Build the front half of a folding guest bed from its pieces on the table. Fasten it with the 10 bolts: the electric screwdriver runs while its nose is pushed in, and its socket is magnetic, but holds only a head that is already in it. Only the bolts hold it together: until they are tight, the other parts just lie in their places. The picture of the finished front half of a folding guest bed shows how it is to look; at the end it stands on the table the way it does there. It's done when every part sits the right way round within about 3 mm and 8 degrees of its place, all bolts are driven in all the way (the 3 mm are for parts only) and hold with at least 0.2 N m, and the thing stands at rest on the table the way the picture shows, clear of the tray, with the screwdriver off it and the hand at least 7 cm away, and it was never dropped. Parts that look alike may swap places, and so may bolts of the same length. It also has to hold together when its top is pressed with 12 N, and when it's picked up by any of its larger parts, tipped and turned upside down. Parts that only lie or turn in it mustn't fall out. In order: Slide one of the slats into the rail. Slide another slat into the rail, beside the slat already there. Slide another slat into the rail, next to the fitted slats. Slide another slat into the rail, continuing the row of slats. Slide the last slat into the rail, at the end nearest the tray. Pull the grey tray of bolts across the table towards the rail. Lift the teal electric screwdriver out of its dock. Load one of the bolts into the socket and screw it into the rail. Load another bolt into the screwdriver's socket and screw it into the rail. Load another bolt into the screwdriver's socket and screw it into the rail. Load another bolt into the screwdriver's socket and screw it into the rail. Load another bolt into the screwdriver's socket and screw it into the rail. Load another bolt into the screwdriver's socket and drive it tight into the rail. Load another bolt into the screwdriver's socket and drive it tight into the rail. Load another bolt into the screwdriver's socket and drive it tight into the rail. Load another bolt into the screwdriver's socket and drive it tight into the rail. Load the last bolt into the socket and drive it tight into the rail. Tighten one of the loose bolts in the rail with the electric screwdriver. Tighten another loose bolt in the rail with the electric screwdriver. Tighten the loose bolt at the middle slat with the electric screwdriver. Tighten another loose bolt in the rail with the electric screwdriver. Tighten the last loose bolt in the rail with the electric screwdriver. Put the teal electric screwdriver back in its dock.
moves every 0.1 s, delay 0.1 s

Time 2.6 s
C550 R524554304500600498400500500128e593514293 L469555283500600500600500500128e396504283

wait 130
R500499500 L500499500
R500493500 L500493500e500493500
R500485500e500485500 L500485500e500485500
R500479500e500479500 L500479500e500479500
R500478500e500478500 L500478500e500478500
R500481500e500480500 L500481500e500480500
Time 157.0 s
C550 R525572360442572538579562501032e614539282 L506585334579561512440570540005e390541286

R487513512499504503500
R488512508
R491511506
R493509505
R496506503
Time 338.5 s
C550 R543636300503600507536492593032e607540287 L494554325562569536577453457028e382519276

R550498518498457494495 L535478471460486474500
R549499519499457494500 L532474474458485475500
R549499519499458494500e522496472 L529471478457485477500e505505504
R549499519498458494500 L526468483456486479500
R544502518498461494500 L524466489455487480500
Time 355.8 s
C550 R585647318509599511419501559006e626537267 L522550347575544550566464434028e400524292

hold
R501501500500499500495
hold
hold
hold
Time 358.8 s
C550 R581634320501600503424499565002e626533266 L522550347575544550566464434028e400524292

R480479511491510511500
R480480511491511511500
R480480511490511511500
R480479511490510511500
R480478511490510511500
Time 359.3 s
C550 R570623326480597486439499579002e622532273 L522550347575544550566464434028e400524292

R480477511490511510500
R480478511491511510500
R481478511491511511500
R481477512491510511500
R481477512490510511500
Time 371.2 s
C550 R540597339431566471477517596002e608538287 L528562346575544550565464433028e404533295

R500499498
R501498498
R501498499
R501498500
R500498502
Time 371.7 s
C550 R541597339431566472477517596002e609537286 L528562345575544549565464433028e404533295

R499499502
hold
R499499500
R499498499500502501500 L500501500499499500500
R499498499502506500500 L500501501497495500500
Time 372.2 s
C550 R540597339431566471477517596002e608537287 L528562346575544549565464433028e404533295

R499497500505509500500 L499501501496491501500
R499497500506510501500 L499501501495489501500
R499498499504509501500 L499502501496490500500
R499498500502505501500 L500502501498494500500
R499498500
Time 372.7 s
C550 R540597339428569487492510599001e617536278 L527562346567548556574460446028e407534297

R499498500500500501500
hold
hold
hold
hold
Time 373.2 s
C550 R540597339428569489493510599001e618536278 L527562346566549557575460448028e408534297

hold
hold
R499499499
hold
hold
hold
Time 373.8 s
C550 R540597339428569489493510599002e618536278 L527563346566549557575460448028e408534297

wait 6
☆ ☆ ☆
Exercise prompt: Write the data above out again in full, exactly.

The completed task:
Build the front half of a folding guest bed from its pieces on the table. Fasten it with the 10 bolts: the electric screwdriver runs while its nose is pushed in, and its socket is magnetic, but holds only a head that is already in it. Only the bolts hold it together: until they are tight, the other parts just lie in their places. The picture of the finished front half of a folding guest bed shows how it is to look; at the end it stands on the table the way it does there. It's done when every part sits the right way round within about 3 mm and 8 degrees of its place, all bolts are driven in all the way (the 3 mm are for parts only) and hold with at least 0.2 N m, and the thing stands at rest on the table the way the picture shows, clear of the tray, with the screwdriver off it and the hand at least 7 cm away, and it was never dropped. Parts that look alike may swap places, and so may bolts of the same length. It also has to hold together when its top is pressed with 12 N, and when it's picked up by any of its larger parts, tipped and turned upside down. Parts that only lie or turn in it mustn't fall out. In order: Slide one of the slats into the rail. Slide another slat into the rail, beside the slat already there. Slide another slat into the rail, next to the fitted slats. Slide another slat into the rail, continuing the row of slats. Slide the last slat into the rail, at the end nearest the tray. Pull the grey tray of bolts across the table towards the rail. Lift the teal electric screwdriver out of its dock. Load one of the bolts into the socket and screw it into the rail. Load another bolt into the screwdriver's socket and screw it into the rail. Load another bolt into the screwdriver's socket and screw it into the rail. Load another bolt into the screwdriver's socket and screw it into the rail. Load another bolt into the screwdriver's socket and screw it into the rail. Load another bolt into the screwdriver's socket and drive it tight into the rail. Load another bolt into the screwdriver's socket and drive it tight into the rail. Load another bolt into the screwdriver's socket and drive it tight into the rail. Load another bolt into the screwdriver's socket and drive it tight into the rail. Load the last bolt into the socket and drive it tight into the rail. Tighten one of the loose bolts in the rail with the electric screwdriver. Tighten another loose bolt in the rail with the electric screwdriver. Tighten the loose bolt at the middle slat with the electric screwdriver. Tighten another loose bolt in the rail with the electric screwdriver. Tighten the last loose bolt in the rail with the electric screwdriver. Put the teal electric screwdriver back in its dock.
moves every 0.1 s, delay 0.1 s

Time 2.6 s
C550 R524554304500600498400500500128e593514293 L469555283500600500600500500128e396504283

wait 130
R500499500 L500499500
R500493500 L500493500e500493500
R500485500e500485500 L500485500e500485500
R500479500e500479500 L500479500e500479500
R500478500e500478500 L500478500e500478500
R500481500e500480500 L500481500e500480500
Time 157.0 s
C550 R525572360442572538579562501032e614539282 L506585334579561512440570540005e390541286

R487513512499504503500
R488512508
R491511506
R493509505
R496506503
Time 338.5 s
C550 R543636300503600507536492593032e607540287 L494554325562569536577453457028e382519276

R550498518498457494495 L535478471460486474500
R549499519499457494500 L532474474458485475500
R549499519499458494500e522496472 L529471478457485477500e505505504
R549499519498458494500 L526468483456486479500
R544502518498461494500 L524466489455487480500
Time 355.8 s
C550 R585647318509599511419501559006e626537267 L522550347575544550566464434028e400524292

hold
R501501500500499500495
hold
hold
hold
Time 358.8 s
C550 R581634320501600503424499565002e626533266 L522550347575544550566464434028e400524292

R480479511491510511500
R480480511491511511500
R480480511490511511500
R480479511490510511500
R480478511490510511500
Time 359.3 s
C550 R570623326480597486439499579002e622532273 L522550347575544550566464434028e400524292

R480477511490511510500
R480478511491511510500
R481478511491511511500
R481477512491510511500
R481477512490510511500
Time 371.2 s
C550 R540597339431566471477517596002e608538287 L528562346575544550565464433028e404533295

R500499498
R501498498
R501498499
R501498500
R500498502
Time 371.7 s
C550 R541597339431566472477517596002e609537286 L528562345575544549565464433028e404533295

R499499502
hold
R499499500
R499498499500502501500 L500501500499499500500
R499498499502506500500 L500501501497495500500
Time 372.2 s
C550 R540597339431566471477517596002e608537287 L528562346575544549565464433028e404533295

R499497500505509500500 L499501501496491501500
R499497500506510501500 L499501501495489501500
R499498499504509501500 L499502501496490500500
R499498500502505501500 L500502501498494500500
R499498500
Time 372.7 s
C550 R540597339428569487492510599001e617536278 L527562346567548556574460446028e407534297

R499498500500500501500
hold
hold
hold
hold
Time 373.2 s
C550 R540597339428569489493510599001e618536278 L527562346566549557575460448028e408534297

hold
hold
R499499499
hold
hold
hold
Time 373.8 s
C550 R540597339428569489493510599002e618536278 L527563346566549557575460448028e408534297

wait 6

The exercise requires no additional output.